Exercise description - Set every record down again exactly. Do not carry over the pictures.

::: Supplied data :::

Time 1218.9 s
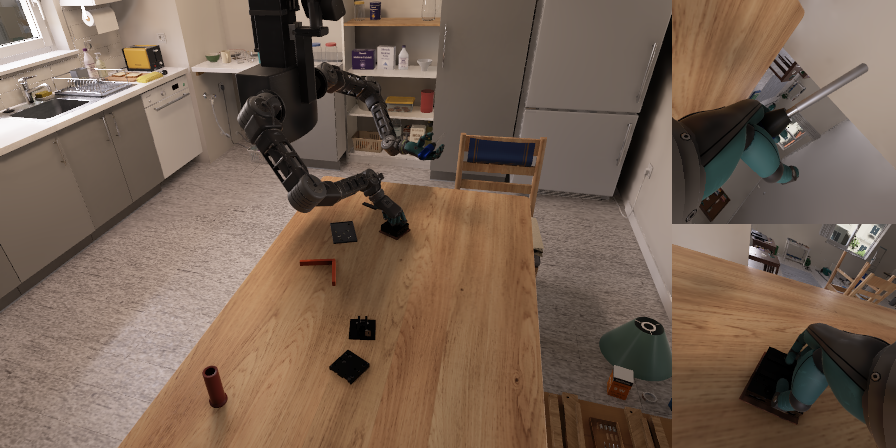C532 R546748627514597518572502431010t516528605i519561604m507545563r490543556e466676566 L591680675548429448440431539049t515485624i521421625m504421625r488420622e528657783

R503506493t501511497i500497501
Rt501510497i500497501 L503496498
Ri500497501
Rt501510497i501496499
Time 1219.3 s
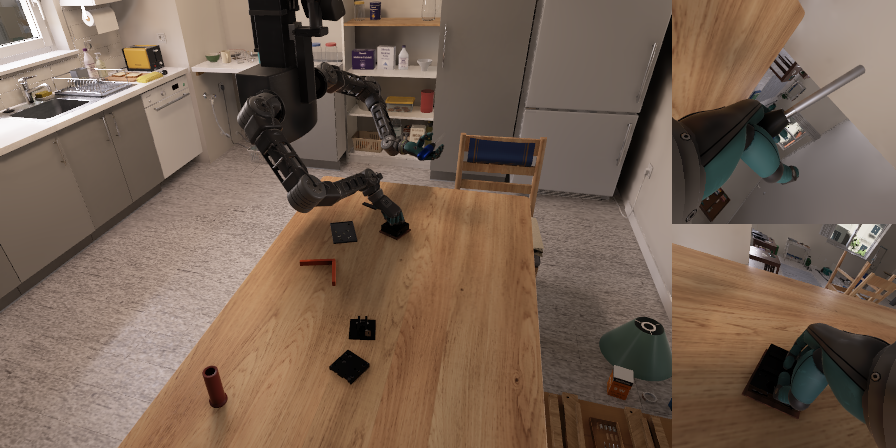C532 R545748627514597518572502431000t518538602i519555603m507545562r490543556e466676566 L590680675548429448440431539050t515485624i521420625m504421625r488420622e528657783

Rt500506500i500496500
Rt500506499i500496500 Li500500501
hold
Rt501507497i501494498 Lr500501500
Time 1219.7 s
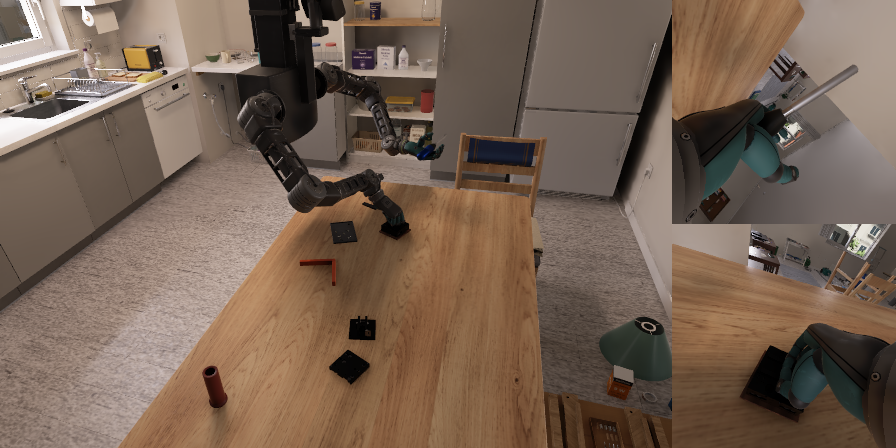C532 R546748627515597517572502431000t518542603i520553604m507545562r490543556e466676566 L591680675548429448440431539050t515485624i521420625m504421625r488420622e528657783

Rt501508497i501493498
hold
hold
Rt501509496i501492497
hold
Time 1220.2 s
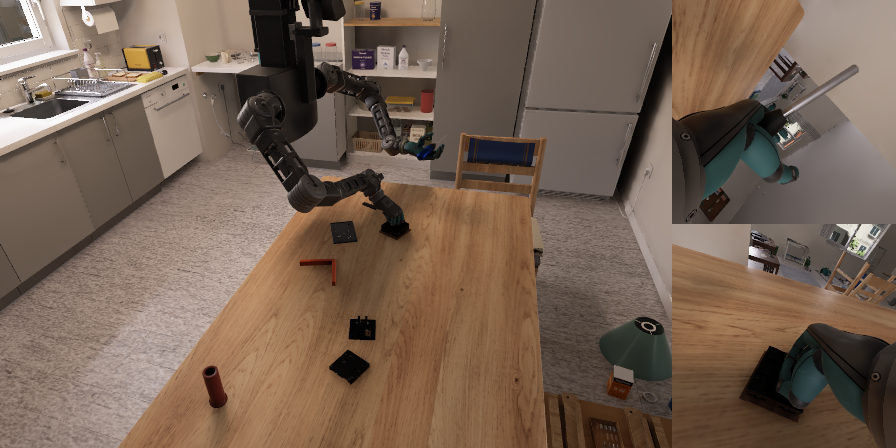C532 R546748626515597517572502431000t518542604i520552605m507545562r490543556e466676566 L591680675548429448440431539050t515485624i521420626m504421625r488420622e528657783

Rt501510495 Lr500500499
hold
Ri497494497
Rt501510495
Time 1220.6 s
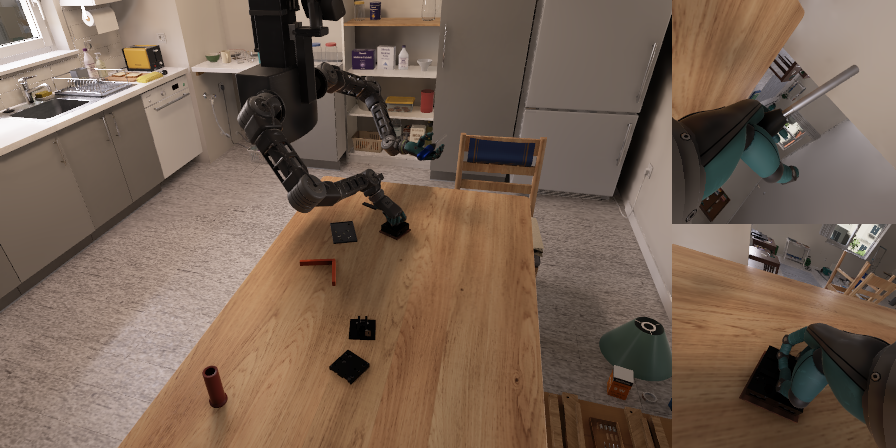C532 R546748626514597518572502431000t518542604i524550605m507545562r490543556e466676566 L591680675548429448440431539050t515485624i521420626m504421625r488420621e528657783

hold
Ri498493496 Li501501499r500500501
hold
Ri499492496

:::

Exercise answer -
Time 1218.9 s
C532 R546748627514597518572502431010t516528605i519561604m507545563r490543556e466676566 L591680675548429448440431539049t515485624i521421625m504421625r488420622e528657783

R503506493t501511497i500497501
Rt501510497i500497501 L503496498
Ri500497501
Rt501510497i501496499
Time 1219.3 s
C532 R545748627514597518572502431000t518538602i519555603m507545562r490543556e466676566 L590680675548429448440431539050t515485624i521420625m504421625r488420622e528657783

Rt500506500i500496500
Rt500506499i500496500 Li500500501
hold
Rt501507497i501494498 Lr500501500
Time 1219.7 s
C532 R546748627515597517572502431000t518542603i520553604m507545562r490543556e466676566 L591680675548429448440431539050t515485624i521420625m504421625r488420622e528657783

Rt501508497i501493498
hold
hold
Rt501509496i501492497
hold
Time 1220.2 s
C532 R546748626515597517572502431000t518542604i520552605m507545562r490543556e466676566 L591680675548429448440431539050t515485624i521420626m504421625r488420622e528657783

Rt501510495 Lr500500499
hold
Ri497494497
Rt501510495
Time 1220.6 s
C532 R546748626514597518572502431000t518542604i524550605m507545562r490543556e466676566 L591680675548429448440431539050t515485624i521420626m504421625r488420621e528657783

hold
Ri498493496 Li501501499r500500501
hold
Ri499492496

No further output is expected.